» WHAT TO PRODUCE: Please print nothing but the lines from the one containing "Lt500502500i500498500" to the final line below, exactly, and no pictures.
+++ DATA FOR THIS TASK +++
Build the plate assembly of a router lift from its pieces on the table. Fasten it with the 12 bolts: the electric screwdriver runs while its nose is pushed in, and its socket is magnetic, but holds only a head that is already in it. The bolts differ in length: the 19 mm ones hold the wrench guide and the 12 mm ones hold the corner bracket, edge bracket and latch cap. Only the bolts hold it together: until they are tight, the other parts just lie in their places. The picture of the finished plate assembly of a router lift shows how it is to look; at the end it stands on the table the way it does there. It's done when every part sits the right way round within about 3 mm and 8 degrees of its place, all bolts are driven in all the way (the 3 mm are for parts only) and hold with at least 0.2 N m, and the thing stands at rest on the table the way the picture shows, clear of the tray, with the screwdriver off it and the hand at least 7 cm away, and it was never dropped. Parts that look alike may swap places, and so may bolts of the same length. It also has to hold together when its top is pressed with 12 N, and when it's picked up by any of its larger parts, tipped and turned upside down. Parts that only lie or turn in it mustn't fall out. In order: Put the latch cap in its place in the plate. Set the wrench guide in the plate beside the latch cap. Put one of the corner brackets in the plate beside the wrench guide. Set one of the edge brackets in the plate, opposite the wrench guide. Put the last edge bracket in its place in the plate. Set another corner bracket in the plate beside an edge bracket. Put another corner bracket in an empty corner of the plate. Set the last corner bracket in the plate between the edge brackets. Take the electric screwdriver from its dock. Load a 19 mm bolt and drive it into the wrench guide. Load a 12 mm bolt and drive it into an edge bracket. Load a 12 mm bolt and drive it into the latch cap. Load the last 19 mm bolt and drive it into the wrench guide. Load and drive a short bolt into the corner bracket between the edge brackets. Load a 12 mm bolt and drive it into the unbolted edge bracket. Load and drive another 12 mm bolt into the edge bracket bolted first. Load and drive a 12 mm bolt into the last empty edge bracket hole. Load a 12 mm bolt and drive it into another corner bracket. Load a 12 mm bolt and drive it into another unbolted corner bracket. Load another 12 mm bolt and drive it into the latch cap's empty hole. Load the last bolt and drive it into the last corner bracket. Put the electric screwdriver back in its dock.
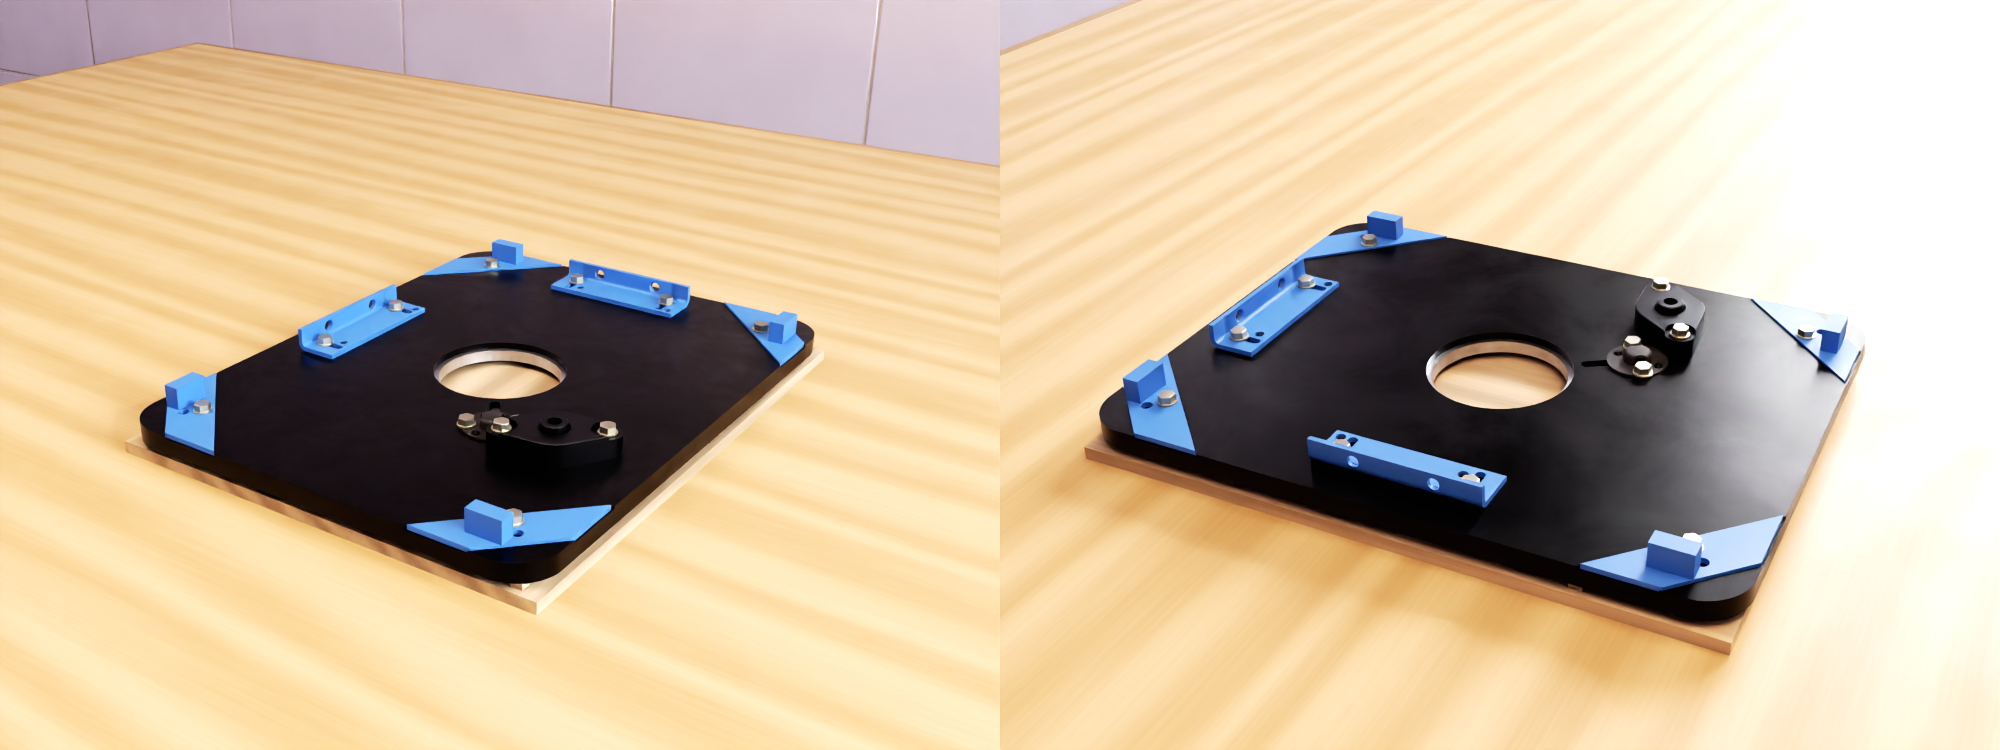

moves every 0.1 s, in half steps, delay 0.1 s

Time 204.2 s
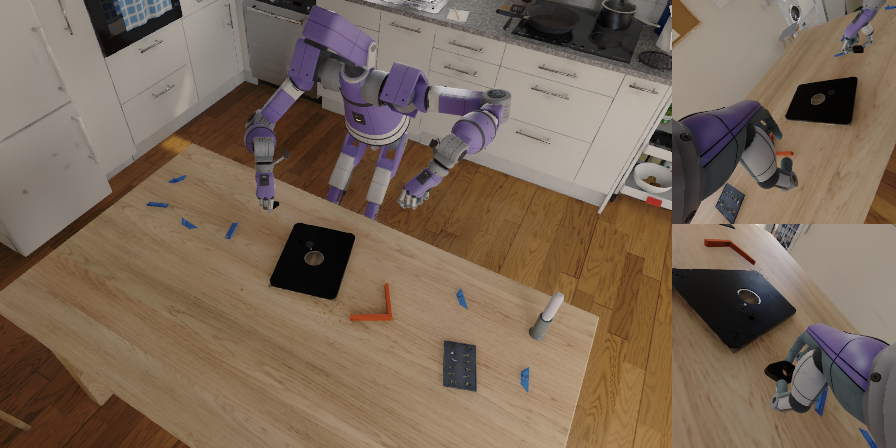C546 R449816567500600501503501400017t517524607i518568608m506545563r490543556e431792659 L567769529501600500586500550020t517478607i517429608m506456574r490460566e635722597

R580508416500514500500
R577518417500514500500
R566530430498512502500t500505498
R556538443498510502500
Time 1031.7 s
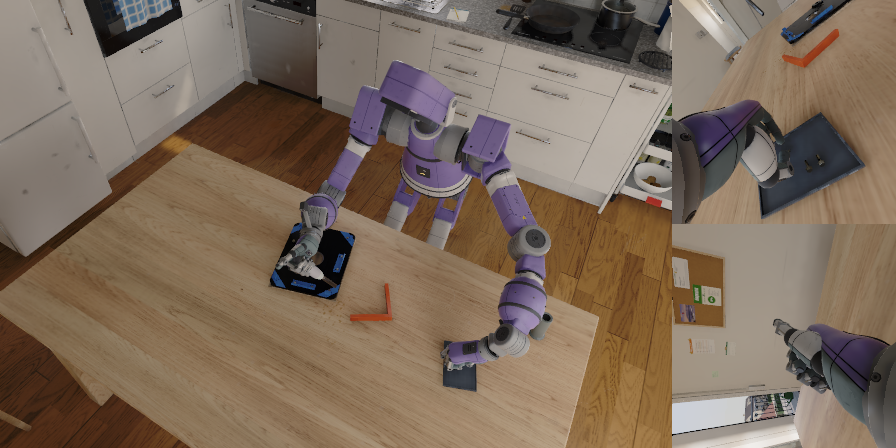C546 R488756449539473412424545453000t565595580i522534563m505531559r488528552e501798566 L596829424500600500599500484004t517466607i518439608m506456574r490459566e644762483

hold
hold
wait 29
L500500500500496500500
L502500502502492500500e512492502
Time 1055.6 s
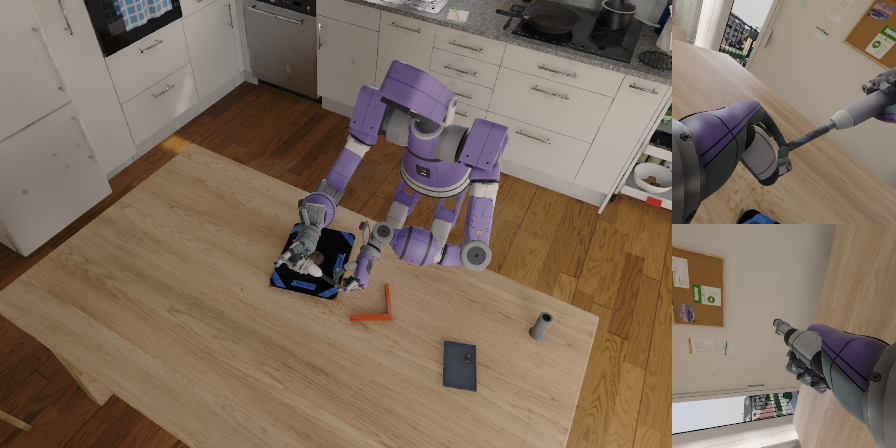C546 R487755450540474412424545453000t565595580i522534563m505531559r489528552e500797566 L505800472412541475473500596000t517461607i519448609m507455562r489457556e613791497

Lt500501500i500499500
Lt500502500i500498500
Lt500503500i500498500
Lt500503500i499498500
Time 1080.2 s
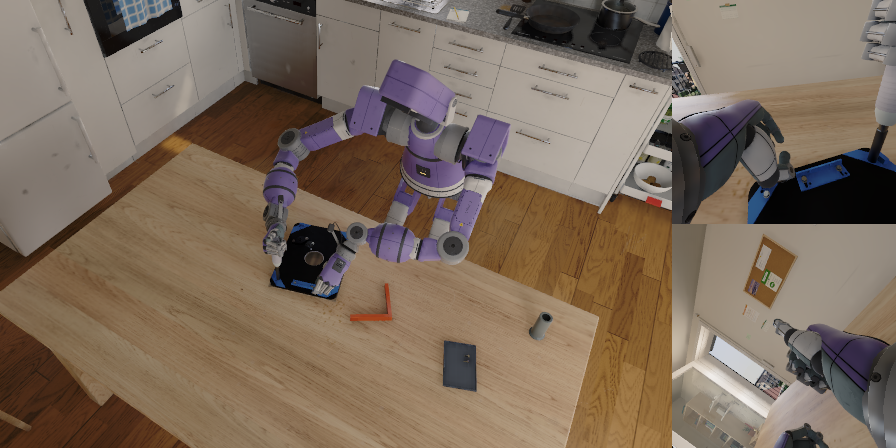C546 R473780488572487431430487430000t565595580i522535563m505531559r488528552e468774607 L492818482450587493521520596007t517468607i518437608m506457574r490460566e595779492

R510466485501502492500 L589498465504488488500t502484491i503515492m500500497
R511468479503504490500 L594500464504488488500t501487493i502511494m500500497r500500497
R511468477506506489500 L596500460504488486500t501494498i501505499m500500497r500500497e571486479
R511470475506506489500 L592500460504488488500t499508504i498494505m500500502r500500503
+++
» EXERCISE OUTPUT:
Lt500502500i500498500
Lt500503500i500498500
Lt500503500i499498500
Time 1080.2 s
C546 R473780488572487431430487430000t565595580i522535563m505531559r488528552e468774607 L492818482450587493521520596007t517468607i518437608m506457574r490460566e595779492

R510466485501502492500 L589498465504488488500t502484491i503515492m500500497
R511468479503504490500 L594500464504488488500t501487493i502511494m500500497r500500497
R511468477506506489500 L596500460504488486500t501494498i501505499m500500497r500500497e571486479
R511470475506506489500 L592500460504488488500t499508504i498494505m500500502r500500503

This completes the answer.